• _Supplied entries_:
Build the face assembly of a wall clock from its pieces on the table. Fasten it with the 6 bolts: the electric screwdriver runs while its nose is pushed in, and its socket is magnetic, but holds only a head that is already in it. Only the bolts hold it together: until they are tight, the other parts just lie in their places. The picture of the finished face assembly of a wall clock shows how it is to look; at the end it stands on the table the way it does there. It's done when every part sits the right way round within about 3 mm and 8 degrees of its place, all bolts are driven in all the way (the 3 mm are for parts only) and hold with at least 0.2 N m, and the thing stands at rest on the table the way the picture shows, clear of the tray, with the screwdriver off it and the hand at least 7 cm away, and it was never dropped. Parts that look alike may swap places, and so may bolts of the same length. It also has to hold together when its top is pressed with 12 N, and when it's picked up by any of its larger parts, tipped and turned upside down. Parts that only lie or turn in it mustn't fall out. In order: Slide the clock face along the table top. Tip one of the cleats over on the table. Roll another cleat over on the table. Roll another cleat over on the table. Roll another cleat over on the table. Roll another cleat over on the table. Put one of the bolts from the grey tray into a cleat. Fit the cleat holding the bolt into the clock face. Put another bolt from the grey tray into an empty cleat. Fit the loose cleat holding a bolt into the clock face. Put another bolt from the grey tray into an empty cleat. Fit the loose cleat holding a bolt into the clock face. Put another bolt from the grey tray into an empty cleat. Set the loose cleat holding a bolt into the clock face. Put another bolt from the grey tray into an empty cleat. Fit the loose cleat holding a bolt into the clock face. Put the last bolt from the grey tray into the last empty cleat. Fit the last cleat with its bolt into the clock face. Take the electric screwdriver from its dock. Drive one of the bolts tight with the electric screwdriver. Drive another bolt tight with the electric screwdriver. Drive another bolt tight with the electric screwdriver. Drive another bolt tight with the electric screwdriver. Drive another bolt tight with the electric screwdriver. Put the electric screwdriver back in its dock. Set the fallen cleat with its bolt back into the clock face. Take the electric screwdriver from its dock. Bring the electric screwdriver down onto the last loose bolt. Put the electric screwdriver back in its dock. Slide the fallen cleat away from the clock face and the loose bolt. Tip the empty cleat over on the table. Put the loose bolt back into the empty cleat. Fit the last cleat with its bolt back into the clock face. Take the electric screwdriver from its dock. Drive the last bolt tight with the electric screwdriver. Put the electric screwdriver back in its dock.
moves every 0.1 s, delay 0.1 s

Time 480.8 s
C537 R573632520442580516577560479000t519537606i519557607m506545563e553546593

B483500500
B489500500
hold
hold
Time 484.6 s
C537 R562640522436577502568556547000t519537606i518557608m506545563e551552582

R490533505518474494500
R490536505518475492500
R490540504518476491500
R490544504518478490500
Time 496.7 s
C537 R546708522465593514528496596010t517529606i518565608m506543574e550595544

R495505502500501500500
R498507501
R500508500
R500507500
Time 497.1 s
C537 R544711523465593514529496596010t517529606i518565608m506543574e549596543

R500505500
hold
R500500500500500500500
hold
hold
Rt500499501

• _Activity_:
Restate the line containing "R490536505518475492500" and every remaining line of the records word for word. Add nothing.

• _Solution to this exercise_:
R490536505518475492500
R490540504518476491500
R490544504518478490500
Time 496.7 s
C537 R546708522465593514528496596010t517529606i518565608m506543574e550595544

R495505502500501500500
R498507501
R500508500
R500507500
Time 497.1 s
C537 R544711523465593514529496596010t517529606i518565608m506543574e549596543

R500505500
hold
R500500500500500500500
hold
hold
Rt500499501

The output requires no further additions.